Food Deserts to Food Freedom: Reclaiming Land,Power, and Health in Cities with Erika Allen, Urban Growers Collective
Growing Justice From the Ground Up: How Erika Allen Is Reimagining Urban Agriculture and Community Power
For Erika Allen, farming has never been just about food. It is about healing, dignity, and giving communities the tools to care for themselves.
As the Founder and CEO of Urban Growers Collective, Erika has spent more than two decades transforming vacant city lots into thriving farms, building systems that address food insecurity, climate change, and economic inequity at the same time. Her work stands at the intersection of agriculture, public health, and social justice, and it is rooted deeply in community.
In this episode of The Wild Party Podcast, Erika shares how her journey began on a small family farm and evolved into a nationally recognized model for regenerative, community-driven food systems.
A Childhood Rooted in Land and Work
Erika grew up on a small family farm outside of Milwaukee, where she learned early on that understanding how food is grown is both practical and powerful.
“It was drilled into me early that being able to work hard and understand how food was grown was going to be really valuable in my life,” she shares.
That early connection stayed with her, even as she moved to Chicago to study art. As a visual artist and later an art psychotherapist, Erika found herself drawn to healing work with young people, particularly teens who were being left behind by systems meant to support them.
At the same time, she was witnessing stark economic disparities and a lack of access to healthy, culturally affirming food in Chicago neighborhoods. The separation between people and the land felt deeply connected to broader issues of incarceration, poverty, and health.

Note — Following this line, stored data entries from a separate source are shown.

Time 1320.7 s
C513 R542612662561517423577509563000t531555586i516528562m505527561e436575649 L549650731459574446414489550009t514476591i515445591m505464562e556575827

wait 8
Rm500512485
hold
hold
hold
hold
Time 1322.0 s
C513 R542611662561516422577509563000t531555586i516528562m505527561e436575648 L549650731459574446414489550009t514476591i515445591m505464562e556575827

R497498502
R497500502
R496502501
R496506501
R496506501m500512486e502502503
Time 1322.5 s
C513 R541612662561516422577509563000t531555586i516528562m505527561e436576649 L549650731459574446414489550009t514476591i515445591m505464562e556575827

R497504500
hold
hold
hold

Urban farming became the bridge.
“I saw an opportunity to bring these worlds together through urban farming,” Erika explains. “Food security, healing, and economic opportunity are all connected.”
From Growing Power to Urban Growers Collective
Erika’s work in Chicago began through Growing Power, building on the legacy of her father’s groundbreaking urban agriculture efforts. After 15 years of leading the Chicago office, she recognized that the mission had evolved.

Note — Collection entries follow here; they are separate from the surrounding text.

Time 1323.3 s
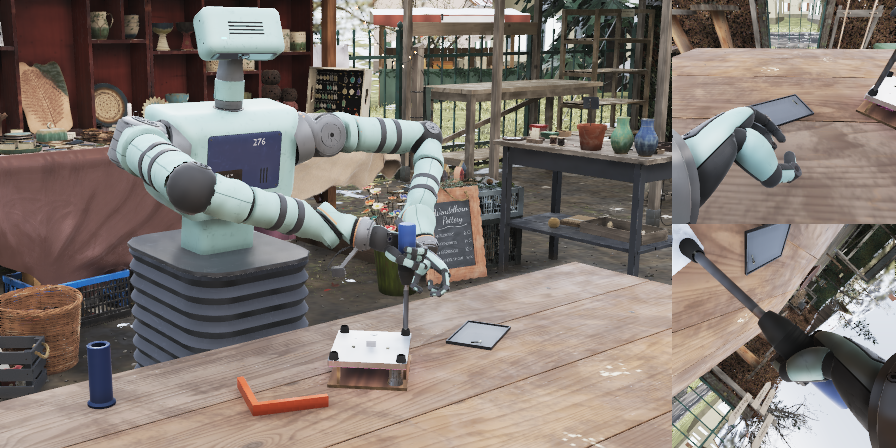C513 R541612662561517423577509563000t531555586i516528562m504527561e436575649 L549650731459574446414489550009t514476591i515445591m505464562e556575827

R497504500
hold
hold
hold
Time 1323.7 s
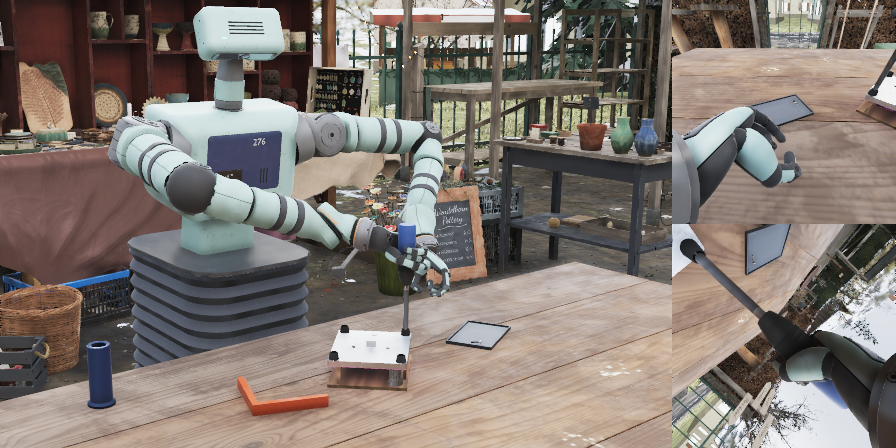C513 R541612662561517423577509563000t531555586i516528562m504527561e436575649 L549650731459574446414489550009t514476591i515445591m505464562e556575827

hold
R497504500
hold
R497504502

“Growing Power accomplished its mission. It seeded the field. It showed people what was possible,” she says.
Urban Growers Collective was founded as a new, hyper-focused organization rooted in Chicago. What started as a handful of projects grew steadily, season by season, into a network of urban farms now spanning 11 acres, along with mobile food programs that bring fresh produce directly into communities.
“These sites didn’t just pop up overnight,” Erika notes. “There are literally two decades of work behind them.”

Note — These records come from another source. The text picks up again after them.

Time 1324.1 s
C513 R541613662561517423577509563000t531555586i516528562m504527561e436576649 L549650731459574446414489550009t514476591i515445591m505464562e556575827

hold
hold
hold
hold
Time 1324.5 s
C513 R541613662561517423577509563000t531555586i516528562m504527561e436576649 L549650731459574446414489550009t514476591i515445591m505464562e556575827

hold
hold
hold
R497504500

At the heart of the organization is a belief that vegetables belong everywhere. In parks. In public spaces. In neighborhoods where people live and gather.
Urban Growers Collective does not just grow food. It creates safe spaces, jobs, and pathways for youth to become farming experts, community leaders, and advocates for change.
Innovation Through Circular Systems and Climate Action
One of the most ambitious expressions of Erika’s vision is the Green Era Campus, a project that integrates urban agriculture, renewable energy, and workforce development into a single ecosystem.
At its core is anaerobic digestion, a process that captures methane from food waste and converts it into renewable natural gas.
“This technology solves multiple problems at once,” Erika explains. “We keep food waste local, capture methane before it hits the atmosphere, generate clean energy, and grow more food.”
The result is a circular economy model that produces energy for thousands of households while supporting regenerative farming and job creation. It is climate action grounded in community.
For Erika, the innovation is not just technical. It is philosophical.
“We need to participate in the marketplace profitably, but without exploiting people or the environment,” she says. “And we need to bring everyone along with us.”
Community, Collective Power, and Long-Term Commitment
A recurring theme throughout the conversation is that none of this work happens quickly or in isolation.
“This is season after season, year after year, being on the ground,” Erika says. “It’s not a one and done.”
Urban Growers Collective projects begin with invitation and collaboration. Communities help decide what belongs in their neighborhoods. Elders share knowledge. Youth gain skills and confidence. Policymakers, artists, farmers, and residents work together.
“Growing food together teaches democracy,” Erika reflects. “When we participate in our local food systems, we are practicing shared responsibility.”
For her, food justice is inseparable from peacekeeping, public health, and economic dignity. Gardens become spaces of pride, safety, and connection.
Why This Work Matters Now
In a world increasingly disconnected from land and from one another, Erika’s work offers a grounded reminder that transformation does not always begin with sweeping policies or viral moments.
Sometimes it begins with soil, seeds, and people choosing to care for something together.
“I believe we can all agree on a good tomato,” she says with a smile. “And when we grow and share food together, it changes how we see each other.”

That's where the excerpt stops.